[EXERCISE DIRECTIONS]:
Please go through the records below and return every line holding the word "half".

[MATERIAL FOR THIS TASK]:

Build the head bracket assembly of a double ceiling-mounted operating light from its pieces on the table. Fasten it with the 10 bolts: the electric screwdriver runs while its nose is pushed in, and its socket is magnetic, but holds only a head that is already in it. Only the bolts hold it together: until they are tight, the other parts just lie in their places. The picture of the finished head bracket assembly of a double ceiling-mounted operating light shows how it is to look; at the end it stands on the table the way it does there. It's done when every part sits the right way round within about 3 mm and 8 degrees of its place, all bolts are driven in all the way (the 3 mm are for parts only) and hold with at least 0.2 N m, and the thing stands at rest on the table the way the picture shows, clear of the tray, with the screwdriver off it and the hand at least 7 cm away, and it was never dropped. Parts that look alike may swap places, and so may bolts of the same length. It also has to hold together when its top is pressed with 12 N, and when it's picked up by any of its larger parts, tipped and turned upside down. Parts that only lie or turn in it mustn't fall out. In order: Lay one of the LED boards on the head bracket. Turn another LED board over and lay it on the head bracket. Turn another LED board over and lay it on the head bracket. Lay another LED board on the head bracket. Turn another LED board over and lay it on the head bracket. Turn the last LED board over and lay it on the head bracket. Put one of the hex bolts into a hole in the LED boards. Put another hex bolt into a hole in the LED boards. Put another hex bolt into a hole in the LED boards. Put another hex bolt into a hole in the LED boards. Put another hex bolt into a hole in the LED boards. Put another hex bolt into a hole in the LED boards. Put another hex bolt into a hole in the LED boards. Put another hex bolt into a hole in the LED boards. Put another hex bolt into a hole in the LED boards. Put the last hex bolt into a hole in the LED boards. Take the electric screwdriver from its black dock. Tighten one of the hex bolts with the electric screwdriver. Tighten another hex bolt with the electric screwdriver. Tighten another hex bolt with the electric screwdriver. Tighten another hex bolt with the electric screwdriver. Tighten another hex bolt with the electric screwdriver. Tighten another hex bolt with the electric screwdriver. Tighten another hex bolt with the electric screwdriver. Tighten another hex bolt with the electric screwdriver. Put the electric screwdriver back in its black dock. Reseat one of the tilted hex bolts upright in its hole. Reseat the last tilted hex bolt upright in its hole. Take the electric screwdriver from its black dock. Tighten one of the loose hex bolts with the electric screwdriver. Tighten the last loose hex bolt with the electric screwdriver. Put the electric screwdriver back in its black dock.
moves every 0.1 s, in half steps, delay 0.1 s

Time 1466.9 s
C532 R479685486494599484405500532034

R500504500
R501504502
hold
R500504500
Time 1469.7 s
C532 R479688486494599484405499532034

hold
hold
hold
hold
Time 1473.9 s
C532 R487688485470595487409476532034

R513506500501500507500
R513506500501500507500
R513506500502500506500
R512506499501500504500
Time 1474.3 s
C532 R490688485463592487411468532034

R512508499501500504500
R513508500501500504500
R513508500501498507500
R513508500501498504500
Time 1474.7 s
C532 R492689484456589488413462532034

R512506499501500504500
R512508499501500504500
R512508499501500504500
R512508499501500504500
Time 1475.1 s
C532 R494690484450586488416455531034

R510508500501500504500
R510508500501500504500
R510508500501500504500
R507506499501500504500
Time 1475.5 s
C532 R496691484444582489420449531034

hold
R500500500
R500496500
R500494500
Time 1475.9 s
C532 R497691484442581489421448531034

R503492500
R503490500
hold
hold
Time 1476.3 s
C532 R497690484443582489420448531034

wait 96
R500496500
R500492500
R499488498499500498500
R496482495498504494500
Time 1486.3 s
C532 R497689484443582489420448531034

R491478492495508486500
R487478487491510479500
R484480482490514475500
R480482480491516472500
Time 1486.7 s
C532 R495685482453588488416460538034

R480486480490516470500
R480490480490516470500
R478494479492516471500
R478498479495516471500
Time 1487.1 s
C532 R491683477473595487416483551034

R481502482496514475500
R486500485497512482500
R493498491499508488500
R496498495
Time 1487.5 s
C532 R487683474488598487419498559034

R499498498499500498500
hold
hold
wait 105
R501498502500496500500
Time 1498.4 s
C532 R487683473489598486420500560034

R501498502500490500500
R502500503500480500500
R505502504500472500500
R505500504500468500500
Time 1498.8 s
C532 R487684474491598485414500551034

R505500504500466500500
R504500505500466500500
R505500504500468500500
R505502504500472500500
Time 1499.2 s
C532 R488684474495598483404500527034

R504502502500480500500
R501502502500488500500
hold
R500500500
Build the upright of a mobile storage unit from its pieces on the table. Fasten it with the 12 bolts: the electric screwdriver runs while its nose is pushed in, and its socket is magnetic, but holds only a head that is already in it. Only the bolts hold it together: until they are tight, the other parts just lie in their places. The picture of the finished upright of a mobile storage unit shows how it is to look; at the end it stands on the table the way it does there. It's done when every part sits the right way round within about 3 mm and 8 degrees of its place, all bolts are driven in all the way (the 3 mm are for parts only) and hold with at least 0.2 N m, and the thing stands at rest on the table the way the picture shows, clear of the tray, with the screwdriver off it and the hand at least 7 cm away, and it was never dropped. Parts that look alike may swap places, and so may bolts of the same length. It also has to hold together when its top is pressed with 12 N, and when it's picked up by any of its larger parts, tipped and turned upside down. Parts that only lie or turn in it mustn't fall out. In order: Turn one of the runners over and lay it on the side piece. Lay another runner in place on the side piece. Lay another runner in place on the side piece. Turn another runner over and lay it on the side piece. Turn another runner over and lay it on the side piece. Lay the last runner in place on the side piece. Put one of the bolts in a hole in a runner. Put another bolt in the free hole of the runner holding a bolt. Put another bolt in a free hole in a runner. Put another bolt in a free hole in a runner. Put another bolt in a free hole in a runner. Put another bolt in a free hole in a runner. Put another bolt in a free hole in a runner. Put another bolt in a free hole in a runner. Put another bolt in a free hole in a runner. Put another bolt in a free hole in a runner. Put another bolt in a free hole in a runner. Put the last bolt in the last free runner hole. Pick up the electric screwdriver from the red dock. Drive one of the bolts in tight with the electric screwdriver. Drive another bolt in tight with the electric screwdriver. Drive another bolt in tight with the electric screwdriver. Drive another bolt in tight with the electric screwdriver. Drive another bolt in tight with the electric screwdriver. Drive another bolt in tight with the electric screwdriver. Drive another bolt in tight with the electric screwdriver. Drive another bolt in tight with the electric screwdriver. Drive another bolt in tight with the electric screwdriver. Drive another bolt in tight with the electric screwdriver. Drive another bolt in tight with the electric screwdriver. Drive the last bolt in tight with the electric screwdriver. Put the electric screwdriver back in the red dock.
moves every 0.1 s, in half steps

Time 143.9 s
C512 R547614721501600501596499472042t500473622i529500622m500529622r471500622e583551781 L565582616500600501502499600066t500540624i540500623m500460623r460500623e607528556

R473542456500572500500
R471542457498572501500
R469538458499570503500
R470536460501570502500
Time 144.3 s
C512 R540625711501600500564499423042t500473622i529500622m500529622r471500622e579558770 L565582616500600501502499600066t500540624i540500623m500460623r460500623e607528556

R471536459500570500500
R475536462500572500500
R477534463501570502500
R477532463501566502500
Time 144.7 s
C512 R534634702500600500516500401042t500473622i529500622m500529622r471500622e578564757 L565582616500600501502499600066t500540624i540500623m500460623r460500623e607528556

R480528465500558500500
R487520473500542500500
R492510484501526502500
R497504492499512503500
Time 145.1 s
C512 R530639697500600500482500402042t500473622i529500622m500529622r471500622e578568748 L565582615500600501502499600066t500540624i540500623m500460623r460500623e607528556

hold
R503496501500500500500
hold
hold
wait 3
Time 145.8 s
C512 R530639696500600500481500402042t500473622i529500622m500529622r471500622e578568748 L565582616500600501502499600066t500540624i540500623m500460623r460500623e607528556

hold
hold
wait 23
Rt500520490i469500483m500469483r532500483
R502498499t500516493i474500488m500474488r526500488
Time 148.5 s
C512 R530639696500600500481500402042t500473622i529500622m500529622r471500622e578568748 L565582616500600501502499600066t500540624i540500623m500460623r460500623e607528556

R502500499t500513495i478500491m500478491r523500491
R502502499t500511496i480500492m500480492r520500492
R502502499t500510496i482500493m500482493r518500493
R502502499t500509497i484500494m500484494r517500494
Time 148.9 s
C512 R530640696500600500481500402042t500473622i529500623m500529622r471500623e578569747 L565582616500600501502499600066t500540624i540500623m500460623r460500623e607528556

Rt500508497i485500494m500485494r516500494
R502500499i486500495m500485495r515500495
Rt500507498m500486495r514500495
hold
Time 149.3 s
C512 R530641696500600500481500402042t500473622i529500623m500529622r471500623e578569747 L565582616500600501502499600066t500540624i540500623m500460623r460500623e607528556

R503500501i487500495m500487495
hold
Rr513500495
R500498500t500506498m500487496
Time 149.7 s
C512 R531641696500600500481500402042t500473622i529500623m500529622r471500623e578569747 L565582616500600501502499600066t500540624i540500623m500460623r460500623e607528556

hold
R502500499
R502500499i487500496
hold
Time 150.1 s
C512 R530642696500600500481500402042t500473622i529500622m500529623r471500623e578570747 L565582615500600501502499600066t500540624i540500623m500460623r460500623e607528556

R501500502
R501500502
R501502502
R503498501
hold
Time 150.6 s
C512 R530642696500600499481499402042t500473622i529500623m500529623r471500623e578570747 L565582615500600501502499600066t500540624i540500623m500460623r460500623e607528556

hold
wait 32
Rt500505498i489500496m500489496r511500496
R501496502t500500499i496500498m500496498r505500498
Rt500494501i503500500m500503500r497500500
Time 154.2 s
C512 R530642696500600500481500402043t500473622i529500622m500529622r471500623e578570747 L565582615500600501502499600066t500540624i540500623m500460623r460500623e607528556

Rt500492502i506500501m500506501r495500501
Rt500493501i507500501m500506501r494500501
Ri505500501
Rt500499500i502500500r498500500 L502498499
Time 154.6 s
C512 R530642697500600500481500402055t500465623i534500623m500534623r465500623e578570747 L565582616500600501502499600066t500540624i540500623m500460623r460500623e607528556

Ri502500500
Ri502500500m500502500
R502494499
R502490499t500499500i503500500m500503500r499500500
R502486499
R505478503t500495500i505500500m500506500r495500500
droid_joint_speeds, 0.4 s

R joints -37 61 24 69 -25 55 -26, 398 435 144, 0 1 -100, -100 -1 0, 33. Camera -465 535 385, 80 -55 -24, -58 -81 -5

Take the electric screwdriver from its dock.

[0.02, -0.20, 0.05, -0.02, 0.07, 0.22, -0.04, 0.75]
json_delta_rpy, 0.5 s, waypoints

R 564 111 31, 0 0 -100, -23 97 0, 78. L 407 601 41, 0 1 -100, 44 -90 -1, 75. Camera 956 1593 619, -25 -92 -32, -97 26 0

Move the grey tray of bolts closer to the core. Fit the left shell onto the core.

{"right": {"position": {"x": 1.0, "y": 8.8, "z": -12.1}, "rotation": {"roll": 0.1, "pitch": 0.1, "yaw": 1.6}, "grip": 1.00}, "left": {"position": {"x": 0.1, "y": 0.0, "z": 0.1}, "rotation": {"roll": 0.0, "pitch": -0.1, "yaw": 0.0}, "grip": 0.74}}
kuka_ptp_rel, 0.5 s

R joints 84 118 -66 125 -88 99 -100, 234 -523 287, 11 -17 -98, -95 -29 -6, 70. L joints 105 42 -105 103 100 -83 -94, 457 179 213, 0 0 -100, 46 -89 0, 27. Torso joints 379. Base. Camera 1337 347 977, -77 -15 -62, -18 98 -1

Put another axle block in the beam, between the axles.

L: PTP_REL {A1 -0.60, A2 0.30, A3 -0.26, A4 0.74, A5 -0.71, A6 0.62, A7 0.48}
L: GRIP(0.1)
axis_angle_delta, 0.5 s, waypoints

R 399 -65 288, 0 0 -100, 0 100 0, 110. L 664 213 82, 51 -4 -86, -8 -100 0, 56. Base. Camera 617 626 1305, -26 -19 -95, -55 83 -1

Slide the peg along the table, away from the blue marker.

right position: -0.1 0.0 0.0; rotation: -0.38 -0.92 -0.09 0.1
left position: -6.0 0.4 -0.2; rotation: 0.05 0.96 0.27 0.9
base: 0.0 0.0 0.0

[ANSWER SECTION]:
moves every 0.1 s, in half steps, delay 0.1 s
moves every 0.1 s, in half steps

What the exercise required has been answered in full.